Hacker News new | past | comments | ask | show | jobs | submit login
The Linux kernel will fix some peculiar argv usage in execve(2) (utcc.utoronto.ca)
53 points by ingve on June 6, 2023 | hide | past | favorite | 54 comments



There are three things I expect to find in mailing list discussions before going off and reading them:

* Someone suggests that the kernel return EINVAL for null or zero-length argument vector. Someone else then comes up with a mad but very real mainstream program that relies upon the system call succeeding.

* Someone points out that the SUS requires that argv[0] be non-null. Someone else tries to weasel a difference between "shall" and "should", overlooking the SUS rationale that the leeway given is in the string contents, not that it is permitted to be outright null.

* Someone suggests in all seriousness that this behaviour be retained for historical compatibility.

For reference:

* FreeBSD just returns EINVAL for a zero-length argument vector, https://github.com/freebsd/freebsd-src/commit/773fa8cd136a57... . This came from OpenBSD.

* A null argument vector has been EFAULT in FreeBSD since 2004, when someone noticed that the manual disallowed this, https://github.com/freebsd/freebsd-src/commit/7700eb86e7740c... .

* DragonFly BSD has been fixing up a zero-length argument vector by adding in a dummy non-null argv[0] since 2005, https://github.com/DragonFlyBSD/DragonFlyBSD/commit/66be6566... . It introduced EFAULT for a null argument vector at the same time.

* Illumos has returned EFAULT for a null argument vector since at least the point when it went open-source in 2005.


> Someone else tries to weasel a difference between "shall" and "should",

I find this sentiment surprising coming from someone pedantic enough to have written:

https://jdebp.uk/FGA/han-unification.html

https://jdebp.uk/FGA/fga-not-faq.html

https://jdebp.uk/FGA/questions-with-yes-or-no-answers.html


That "Only ask questions with yes/no answers if you want "yes" or "no" as the answer" is so tilting... by the way, did you know that in e.g. Russian there are no separate words for "can" and "may", so the taunts of the "Can I please go to the bathroom? — I don't know, can you?" kind are even more infuriating than in English?


> in e.g. Russian there are no separate words for "can" and "may"

I disagree. For "can", in Russian you would use the verb мочь (in the case of your example: я могу сходить в туалет?, lit. "I can / am able to go to the bathroom?"); for "may", you would use the predicative можно (in the case of your example: можно сходить в туалет?, lit. "is one allowed / is it possible to go to the bathroom?").


>This came from OpenBSD

Thanks, you saved me some looking, I thought OpenBSD did something in this case and was going to poke around.

To bad the BSDs and Linux could not agree on what to do :) But really, for what I develop this is a non issue.
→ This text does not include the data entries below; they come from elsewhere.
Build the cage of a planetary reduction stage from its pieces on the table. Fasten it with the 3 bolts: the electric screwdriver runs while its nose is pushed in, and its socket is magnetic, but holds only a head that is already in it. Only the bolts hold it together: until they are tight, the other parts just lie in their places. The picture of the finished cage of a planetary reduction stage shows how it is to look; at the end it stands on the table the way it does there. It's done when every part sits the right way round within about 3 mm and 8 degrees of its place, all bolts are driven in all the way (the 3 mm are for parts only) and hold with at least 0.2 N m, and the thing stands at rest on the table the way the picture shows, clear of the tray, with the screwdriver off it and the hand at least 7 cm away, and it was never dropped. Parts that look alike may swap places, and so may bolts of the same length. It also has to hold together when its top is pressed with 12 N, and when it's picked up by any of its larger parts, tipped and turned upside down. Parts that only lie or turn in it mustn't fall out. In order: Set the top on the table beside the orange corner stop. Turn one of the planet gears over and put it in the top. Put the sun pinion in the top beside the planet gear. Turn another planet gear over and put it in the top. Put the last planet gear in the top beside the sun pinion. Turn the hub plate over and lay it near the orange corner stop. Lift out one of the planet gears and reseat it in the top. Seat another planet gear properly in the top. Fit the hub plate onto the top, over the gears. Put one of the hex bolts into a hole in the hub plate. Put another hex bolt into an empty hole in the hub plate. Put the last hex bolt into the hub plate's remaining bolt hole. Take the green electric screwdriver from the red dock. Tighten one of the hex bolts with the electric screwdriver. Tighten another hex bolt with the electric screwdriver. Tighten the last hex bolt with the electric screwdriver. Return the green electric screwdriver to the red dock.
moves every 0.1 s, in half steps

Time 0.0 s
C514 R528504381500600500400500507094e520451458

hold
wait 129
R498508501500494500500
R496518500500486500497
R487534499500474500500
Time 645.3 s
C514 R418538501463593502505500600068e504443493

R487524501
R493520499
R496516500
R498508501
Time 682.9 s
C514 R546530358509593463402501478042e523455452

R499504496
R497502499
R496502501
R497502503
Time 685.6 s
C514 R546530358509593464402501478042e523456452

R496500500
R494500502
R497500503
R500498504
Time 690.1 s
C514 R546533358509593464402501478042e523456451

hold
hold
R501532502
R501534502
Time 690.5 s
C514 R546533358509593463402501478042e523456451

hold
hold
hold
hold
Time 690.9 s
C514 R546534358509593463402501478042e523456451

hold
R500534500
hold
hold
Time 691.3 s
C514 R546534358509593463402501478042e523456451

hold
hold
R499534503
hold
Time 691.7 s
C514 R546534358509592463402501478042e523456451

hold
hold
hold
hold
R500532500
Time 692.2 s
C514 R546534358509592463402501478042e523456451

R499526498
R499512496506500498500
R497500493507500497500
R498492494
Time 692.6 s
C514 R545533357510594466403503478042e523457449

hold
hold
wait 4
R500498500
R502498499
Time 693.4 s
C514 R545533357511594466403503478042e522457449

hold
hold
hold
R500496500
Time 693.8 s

The last point ("we don't break userspace") has always been a core tenet of Linux. Linus essentially refuses to alter kernel behaviour just to be "correct" according to POSIX lawyers


Linux does break userspace; either when no one would notice (in which case it's arguably not really "breakage") or when there's a serious enough issue that really can't be resolved in any other way. "Don't break userspace" is a hard rule, except when it's not.

The question here is: will anyone notice the breakage? And is this a serious enough issue to risk it?


> either when no one would notice (in which case it's arguably not really "breakage")

This is the idea, but the Kernel maintainers aren’t omniscient, so “no one would notice” really means “the maintainers don’t think anyone would notice”, and this ends up being somewhat arbitrary.

A breaking change is a breaking change: just because you don’t think anyone is relying on the existing behaviour doesn’t make it any less of a breaking change.

I really don’t like it when Linus says the Kernel never breaks userspace (he says this a lot and uses it as an excuse to abuse people on the mailing list) because it’s just factually inaccurate, and “no one will notice” isn’t really good enough if you expect people to actually rely on this property.


> “no one would notice” really means “the maintainers don’t think anyone would notice”, and this ends up being somewhat arbitrary.

Yeah, that's pretty much what I meant, but this is phrased better than I did.

I do think that "Kernel never breaks userspace" is accurate in the common-understanding sense and a good policy to have, even though it's indeed not accurate in the sense that it's "100% technically accurate" (Linux also just breaks things by accident for example).

You could use a qualified statement like "Linux takes great care not to break userspace, except when there is a overwhelming case in favour of it, or when we think no real applications will break with it, and we don't always roll back accidental breakage if we don't think it's worth it" and that would be more accurate, but that's rather vague, and a clear "never break userspace" is a much clearer better as a policy for everyone.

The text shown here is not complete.